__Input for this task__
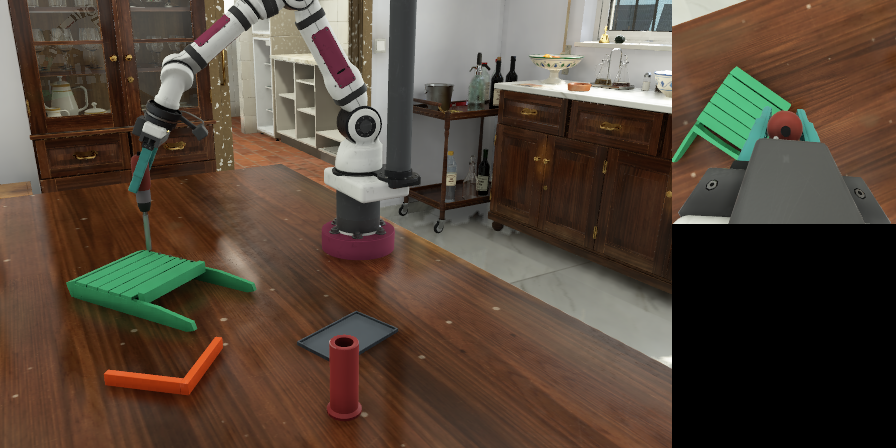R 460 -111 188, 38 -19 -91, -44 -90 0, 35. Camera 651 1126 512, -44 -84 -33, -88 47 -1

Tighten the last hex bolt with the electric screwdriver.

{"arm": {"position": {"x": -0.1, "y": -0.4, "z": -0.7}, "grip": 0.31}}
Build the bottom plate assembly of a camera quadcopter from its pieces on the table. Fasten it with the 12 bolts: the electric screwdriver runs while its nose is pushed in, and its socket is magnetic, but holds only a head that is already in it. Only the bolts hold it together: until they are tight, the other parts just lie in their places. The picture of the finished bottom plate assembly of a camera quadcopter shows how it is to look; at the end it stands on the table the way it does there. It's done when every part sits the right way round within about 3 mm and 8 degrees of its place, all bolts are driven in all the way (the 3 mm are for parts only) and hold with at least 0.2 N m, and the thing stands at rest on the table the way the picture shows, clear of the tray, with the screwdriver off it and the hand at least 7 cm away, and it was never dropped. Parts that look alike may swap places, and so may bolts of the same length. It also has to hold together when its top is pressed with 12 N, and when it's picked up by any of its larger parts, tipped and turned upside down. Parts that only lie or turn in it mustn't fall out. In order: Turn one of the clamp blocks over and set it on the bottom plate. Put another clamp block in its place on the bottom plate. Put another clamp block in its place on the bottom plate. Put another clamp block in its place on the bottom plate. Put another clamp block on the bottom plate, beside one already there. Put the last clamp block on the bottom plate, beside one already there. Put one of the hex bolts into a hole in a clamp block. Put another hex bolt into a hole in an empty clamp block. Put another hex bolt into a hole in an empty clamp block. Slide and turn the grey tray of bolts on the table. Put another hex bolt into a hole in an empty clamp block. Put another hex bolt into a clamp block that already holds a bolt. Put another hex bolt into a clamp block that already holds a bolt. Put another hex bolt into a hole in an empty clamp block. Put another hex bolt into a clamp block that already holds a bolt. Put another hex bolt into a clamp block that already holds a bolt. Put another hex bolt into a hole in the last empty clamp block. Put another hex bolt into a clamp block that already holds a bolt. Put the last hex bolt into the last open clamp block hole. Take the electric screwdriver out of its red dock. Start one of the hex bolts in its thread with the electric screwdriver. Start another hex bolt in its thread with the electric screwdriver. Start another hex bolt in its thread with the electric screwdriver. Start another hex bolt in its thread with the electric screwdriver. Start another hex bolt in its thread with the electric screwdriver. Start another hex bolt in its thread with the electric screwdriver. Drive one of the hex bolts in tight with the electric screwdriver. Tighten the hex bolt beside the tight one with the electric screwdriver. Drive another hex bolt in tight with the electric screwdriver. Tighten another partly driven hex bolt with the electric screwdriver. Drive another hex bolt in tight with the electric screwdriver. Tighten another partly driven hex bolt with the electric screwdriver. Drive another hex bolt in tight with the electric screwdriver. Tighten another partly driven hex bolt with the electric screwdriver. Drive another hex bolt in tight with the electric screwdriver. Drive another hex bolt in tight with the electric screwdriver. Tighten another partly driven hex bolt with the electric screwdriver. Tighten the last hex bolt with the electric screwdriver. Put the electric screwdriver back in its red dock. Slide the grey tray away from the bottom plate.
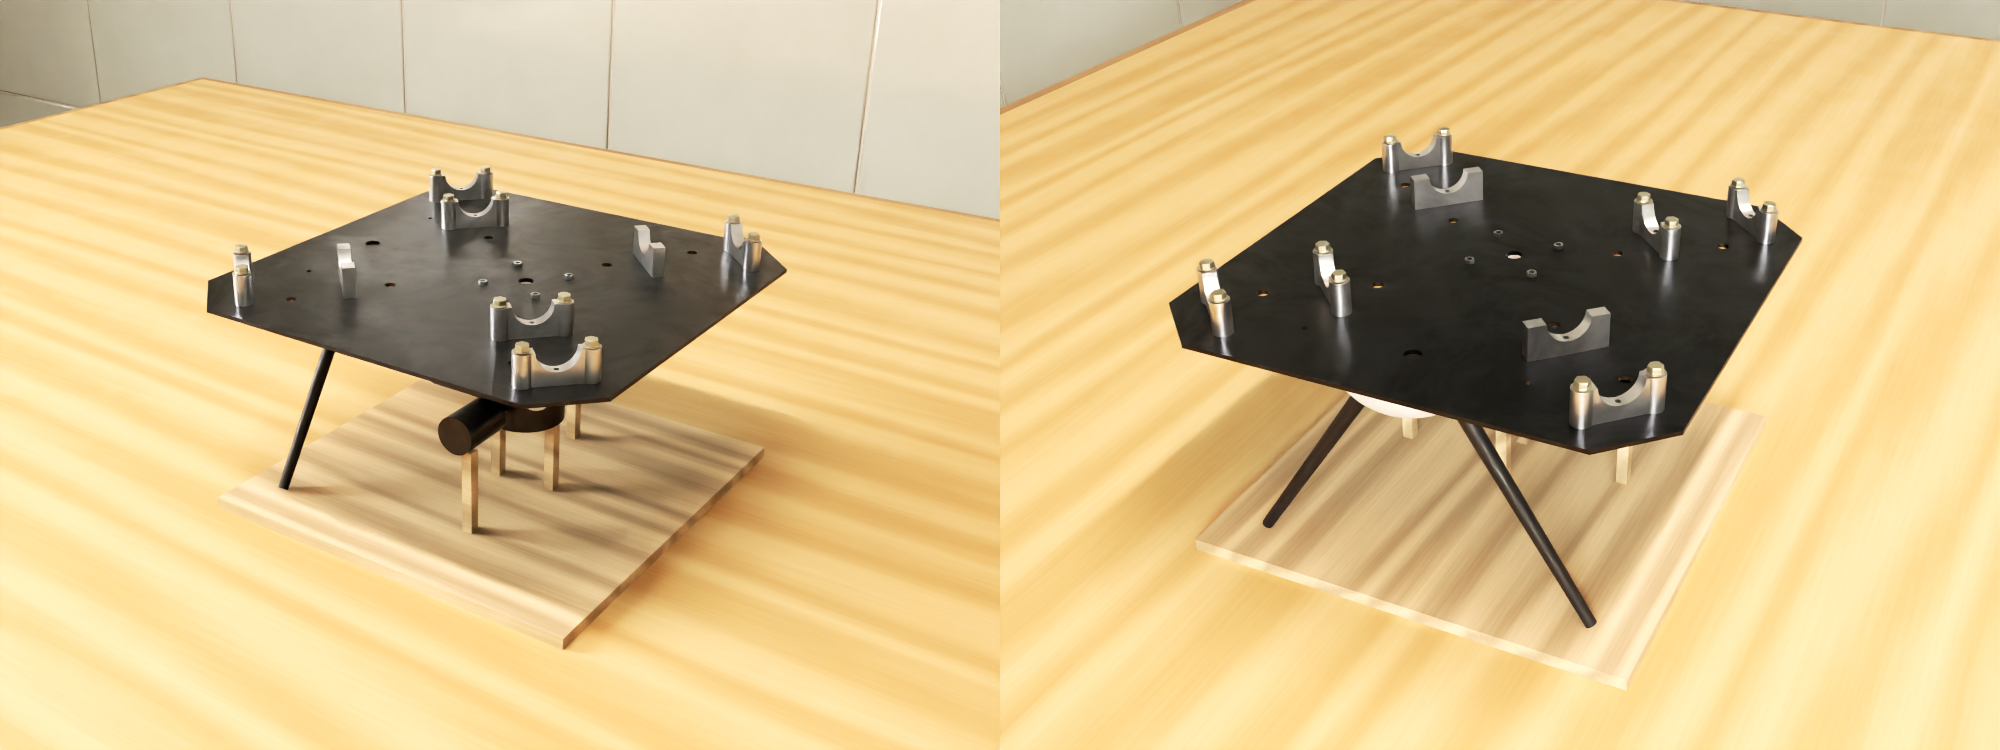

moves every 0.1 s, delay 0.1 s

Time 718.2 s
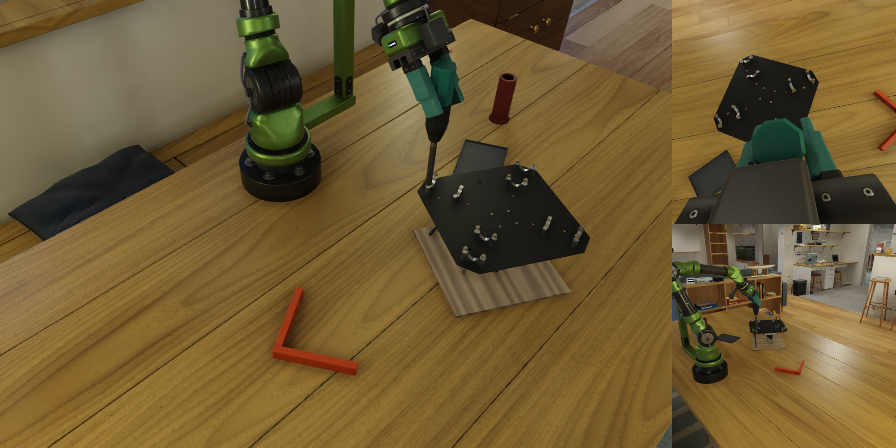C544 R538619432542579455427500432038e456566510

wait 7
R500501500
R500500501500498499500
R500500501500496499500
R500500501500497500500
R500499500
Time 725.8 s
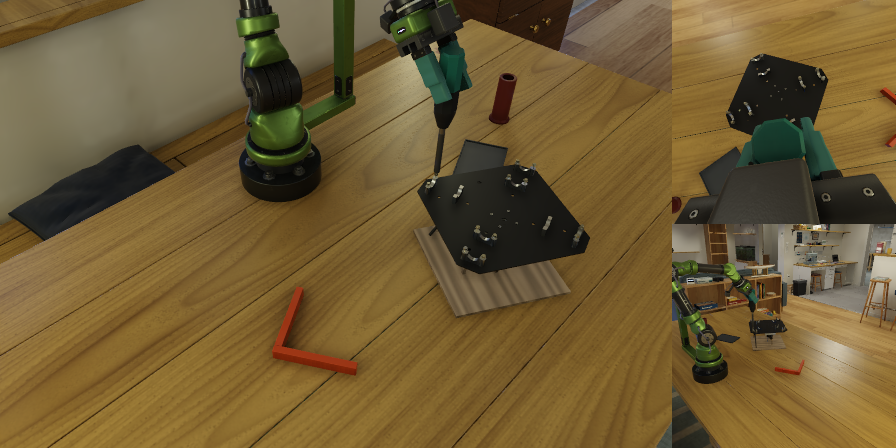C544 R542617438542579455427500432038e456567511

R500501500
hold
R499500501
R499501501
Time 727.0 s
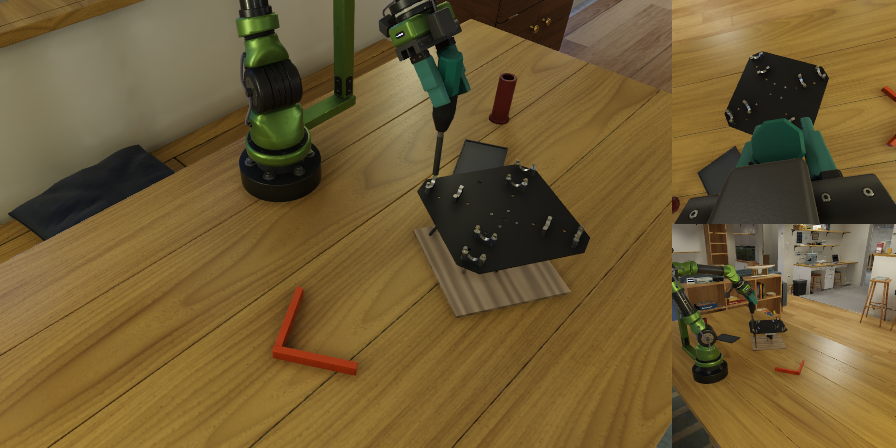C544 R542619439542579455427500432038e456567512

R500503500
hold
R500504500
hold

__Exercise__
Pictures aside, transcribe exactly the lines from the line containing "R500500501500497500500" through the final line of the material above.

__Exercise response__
R500500501500497500500
R500499500
Time 725.8 s
C544 R542617438542579455427500432038e456567511

R500501500
hold
R499500501
R499501501
Time 727.0 s
C544 R542619439542579455427500432038e456567512

R500503500
hold
R500504500
hold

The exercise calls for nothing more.